JohnMoser is considering the impact of fragmentation on the allocator. To maximize the effectiveness of Berthel's method, the allocator must produce as many completely unused pages of memory as possible. Pages on the end of the heap are elimitated via brk(); while pages inside the heap are eliminated via madvise().
JohnMoser suggested that some form of allocation crowding be used to reduce fragmentation. The idea of allocation crowding is to consolidate allocations into major areas rather than spread them out. Rather than using the first available area on the heap, the allocator would find the area of ample size closest to a large number of allocations. In this way, dense areas would get denser, and thin areas would get thinner.

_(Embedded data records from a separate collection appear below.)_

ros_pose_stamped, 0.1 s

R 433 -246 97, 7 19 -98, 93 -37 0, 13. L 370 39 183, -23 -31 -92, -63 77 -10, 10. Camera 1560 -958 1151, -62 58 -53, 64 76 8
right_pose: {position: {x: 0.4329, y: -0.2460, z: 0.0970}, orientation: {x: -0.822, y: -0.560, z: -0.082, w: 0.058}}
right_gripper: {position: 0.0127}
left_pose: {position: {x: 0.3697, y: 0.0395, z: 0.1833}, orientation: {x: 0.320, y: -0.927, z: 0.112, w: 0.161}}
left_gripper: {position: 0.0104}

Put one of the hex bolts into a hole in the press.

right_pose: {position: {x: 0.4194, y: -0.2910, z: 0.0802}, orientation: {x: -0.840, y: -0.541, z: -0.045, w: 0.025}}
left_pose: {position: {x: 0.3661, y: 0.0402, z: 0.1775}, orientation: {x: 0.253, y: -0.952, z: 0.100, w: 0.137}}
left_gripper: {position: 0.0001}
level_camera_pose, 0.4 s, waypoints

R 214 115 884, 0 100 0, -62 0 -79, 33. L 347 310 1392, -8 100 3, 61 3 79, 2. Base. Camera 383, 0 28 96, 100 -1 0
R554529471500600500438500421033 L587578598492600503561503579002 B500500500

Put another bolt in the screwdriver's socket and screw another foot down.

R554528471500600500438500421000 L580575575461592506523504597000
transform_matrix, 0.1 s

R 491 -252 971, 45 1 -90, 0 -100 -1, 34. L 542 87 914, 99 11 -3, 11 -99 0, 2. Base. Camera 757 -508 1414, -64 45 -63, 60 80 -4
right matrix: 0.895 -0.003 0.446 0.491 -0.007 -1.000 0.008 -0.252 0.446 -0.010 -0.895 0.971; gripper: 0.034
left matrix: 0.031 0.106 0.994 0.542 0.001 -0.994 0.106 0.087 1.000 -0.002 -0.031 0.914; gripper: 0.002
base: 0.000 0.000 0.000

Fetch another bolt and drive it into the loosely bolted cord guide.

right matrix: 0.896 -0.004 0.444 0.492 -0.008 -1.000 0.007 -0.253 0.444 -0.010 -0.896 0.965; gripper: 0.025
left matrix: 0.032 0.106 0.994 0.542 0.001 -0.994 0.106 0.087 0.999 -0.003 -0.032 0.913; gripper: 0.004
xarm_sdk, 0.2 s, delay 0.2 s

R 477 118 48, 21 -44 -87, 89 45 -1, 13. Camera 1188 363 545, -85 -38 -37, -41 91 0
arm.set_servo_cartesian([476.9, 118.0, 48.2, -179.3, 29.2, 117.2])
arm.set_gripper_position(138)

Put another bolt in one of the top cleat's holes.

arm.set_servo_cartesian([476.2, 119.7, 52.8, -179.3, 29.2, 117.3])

The theory is that if the heap suffers little fragmentation, then allocation patterns don't matter. However, if the heap is heavily fragmented, then there will be some areas that are denser than others; that is, some areas of the heap will have many allocations, while others will have sparse allocations. By actively avoiding the sparsely allocated areas, we deny them the chance to grow in the hopes that as allocations are freed, sparsely allocated areas of the heap will decay and become empty. Once a page is empty, it can be advised to be freed to the system.
One possible way to quickly create allocation crowding would be to view the heap as an array of areas of given length and keep track of how many allocations are in each area. When selecting a place to create a new allocation, the allocator would chose from the most crowded area or from the area closest to the most crowded area. Utilizing Lea's design, other considerations must be made; areas of the heap are already defined to allow threaded applications to avoid locking in malloc(), and following this method would lead us to have to consider exactly how to hand out heap areas to threads.
Use a drop-in malloc()/free() replacement?
There's a purely mmap based multi-heap allocator implementation from OpenBSD libc which was ported to Linux: http://mr.himki.net/OpenBSD_malloc_Linux.c The allocator is known to correctly work with such memory-hungry applications as Mozilla based browsers (this was tested before jemalloc adoption), KDE 3 desktop environment, etc.